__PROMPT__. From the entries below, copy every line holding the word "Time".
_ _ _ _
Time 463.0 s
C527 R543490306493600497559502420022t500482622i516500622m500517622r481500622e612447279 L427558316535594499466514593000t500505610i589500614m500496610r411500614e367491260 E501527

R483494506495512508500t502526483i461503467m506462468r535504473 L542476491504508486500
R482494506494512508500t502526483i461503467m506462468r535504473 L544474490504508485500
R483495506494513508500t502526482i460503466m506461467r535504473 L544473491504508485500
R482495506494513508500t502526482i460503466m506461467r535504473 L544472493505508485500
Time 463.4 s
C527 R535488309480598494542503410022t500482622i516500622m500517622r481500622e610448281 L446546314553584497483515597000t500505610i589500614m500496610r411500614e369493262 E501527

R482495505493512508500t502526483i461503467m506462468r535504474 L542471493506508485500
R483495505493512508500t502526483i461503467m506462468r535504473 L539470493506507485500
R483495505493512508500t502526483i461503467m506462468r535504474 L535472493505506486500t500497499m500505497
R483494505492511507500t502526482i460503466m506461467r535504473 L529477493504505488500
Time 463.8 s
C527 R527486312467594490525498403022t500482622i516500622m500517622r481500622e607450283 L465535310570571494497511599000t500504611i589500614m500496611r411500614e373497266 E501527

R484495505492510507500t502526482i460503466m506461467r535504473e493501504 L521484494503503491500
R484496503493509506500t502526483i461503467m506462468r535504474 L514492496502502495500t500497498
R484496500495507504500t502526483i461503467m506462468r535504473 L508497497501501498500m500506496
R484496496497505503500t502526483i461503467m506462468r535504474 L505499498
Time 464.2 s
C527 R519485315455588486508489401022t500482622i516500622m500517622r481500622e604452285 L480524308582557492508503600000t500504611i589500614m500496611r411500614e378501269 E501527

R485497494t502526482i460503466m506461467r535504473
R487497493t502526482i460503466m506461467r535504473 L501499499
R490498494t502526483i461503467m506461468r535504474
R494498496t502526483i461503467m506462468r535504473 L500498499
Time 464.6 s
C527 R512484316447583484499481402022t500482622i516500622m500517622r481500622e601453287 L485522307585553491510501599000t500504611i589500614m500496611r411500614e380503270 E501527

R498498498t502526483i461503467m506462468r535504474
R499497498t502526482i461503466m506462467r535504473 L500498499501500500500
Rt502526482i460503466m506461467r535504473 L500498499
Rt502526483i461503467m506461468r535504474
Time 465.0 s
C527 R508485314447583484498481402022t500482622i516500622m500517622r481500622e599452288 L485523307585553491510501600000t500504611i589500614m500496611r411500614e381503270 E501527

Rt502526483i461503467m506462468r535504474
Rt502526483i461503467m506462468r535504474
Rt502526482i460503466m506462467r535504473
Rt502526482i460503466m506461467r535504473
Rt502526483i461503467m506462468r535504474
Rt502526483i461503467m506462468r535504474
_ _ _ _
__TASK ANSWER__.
Time 463.0 s
Time 463.4 s
Time 463.8 s
Time 464.2 s
Time 464.6 s
Time 465.0 s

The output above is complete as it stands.